Azevedo Joseph M., Germano C. Dean
Shasta Community Health Center in Redding, CA.
Asian Am Pac Isl J Health. 1999 Winter;7(1):47-56.
OBJECTIVES. This study evaluated the effectiveness of a program designed to reduce primary care treatment barriers for Asian Americans and Pacific Islanders (AAPIs). Interpreters, home health visits, prevention education, cultural sensitivity trainings, and an AAPI phone line were provided to increase the utilization of primary care services at a rural community health center. METHODS. The number of primary care patients and infant immunization rates were measured from 1993& shy;1996. Emergency room visits were measured to assess the impact of primary care increases upon reducing inappropriate emergency room visits. Baseline frequencies and data from other ethnic populations were used as control measures.

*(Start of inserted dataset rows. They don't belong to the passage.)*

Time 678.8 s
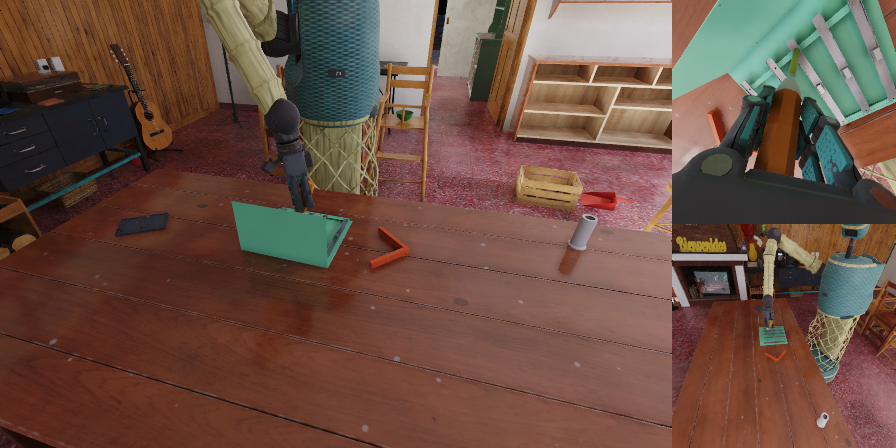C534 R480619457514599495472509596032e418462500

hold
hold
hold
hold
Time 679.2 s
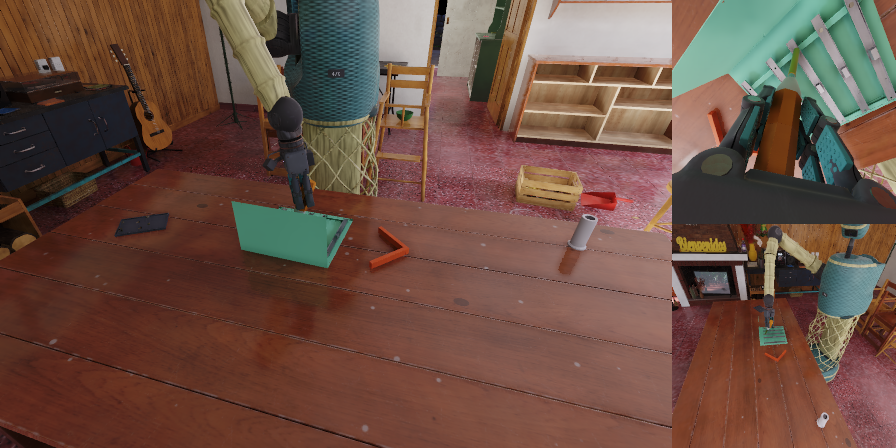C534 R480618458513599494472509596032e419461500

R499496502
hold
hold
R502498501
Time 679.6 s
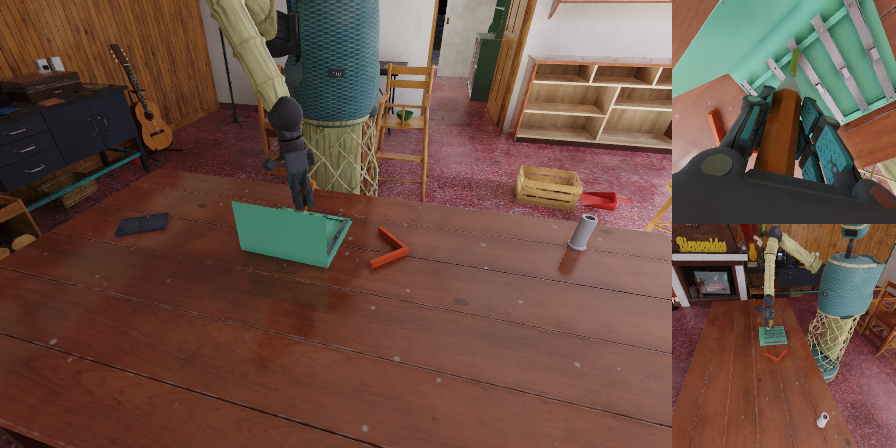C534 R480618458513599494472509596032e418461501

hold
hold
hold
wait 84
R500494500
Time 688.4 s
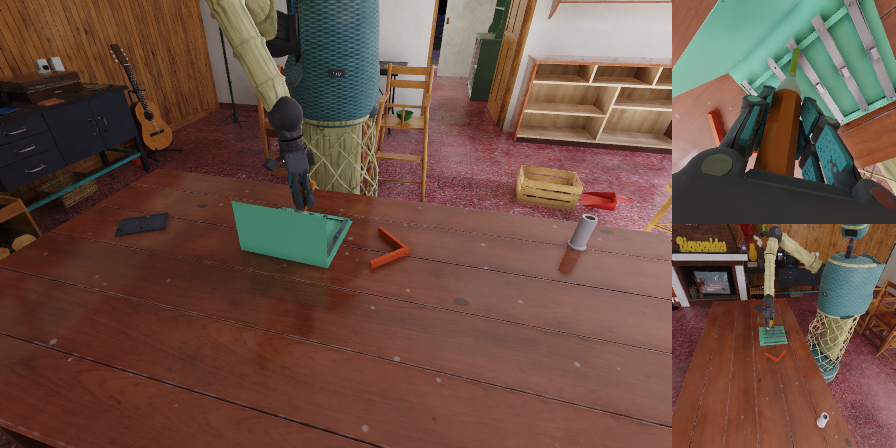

RESULTS. AAPI primary care patients increased by 87 percent, compared to a total population increases of less than 8 percent. Timely immunization rates for infants rose from 36 percent to 93 percent. Emergency room visits declined by 20 percent. CONCLUSIONS. Treatment barriers for primary care may be reduced for AAPIs if appropriate cultural considerations are addressed. Support for a link between primary care interventions and reduced emergency room utilization is suggested.
目标。本研究评估了一项旨在减少亚裔美国人和太平洋岛民(AAPI)初级保健治疗障碍的项目的有效性。通过提供口译服务、家庭健康访视、预防教育、文化敏感性培训以及一条AAPI热线电话,以提高农村社区卫生中心初级保健服务的利用率。方法。对1993年至1996年期间的初级保健患者数量和婴儿免疫接种率进行了测量。通过测量急诊室就诊次数来评估初级保健增加对减少不适当急诊室就诊的影响。基线频率和其他种族人群的数据用作对照指标。结果。与总人口增加不到8%相比,AAPI初级保健患者增加了87%。婴儿及时免疫接种率从36%上升到93%。急诊室就诊次数下降了20%。结论。如果考虑到适当的文化因素,AAPI的初级保健治疗障碍可能会减少。这表明支持初级保健干预措施与减少急诊室利用率之间存在关联。